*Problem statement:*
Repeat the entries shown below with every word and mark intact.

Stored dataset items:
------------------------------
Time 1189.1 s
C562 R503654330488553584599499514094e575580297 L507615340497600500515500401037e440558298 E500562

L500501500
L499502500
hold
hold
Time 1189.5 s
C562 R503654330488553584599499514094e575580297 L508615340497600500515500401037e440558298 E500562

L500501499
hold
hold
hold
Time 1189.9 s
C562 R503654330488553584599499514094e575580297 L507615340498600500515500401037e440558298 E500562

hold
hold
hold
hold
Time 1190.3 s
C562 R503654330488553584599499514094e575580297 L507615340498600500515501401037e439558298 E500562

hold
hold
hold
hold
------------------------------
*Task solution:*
Time 1189.1 s
C562 R503654330488553584599499514094e575580297 L507615340497600500515500401037e440558298 E500562

L500501500
L499502500
hold
hold
Time 1189.5 s
C562 R503654330488553584599499514094e575580297 L508615340497600500515500401037e440558298 E500562

L500501499
hold
hold
hold
Time 1189.9 s
C562 R503654330488553584599499514094e575580297 L507615340498600500515500401037e440558298 E500562

hold
hold
hold
hold
Time 1190.3 s
C562 R503654330488553584599499514094e575580297 L507615340498600500515501401037e439558298 E500562

hold
hold
hold
hold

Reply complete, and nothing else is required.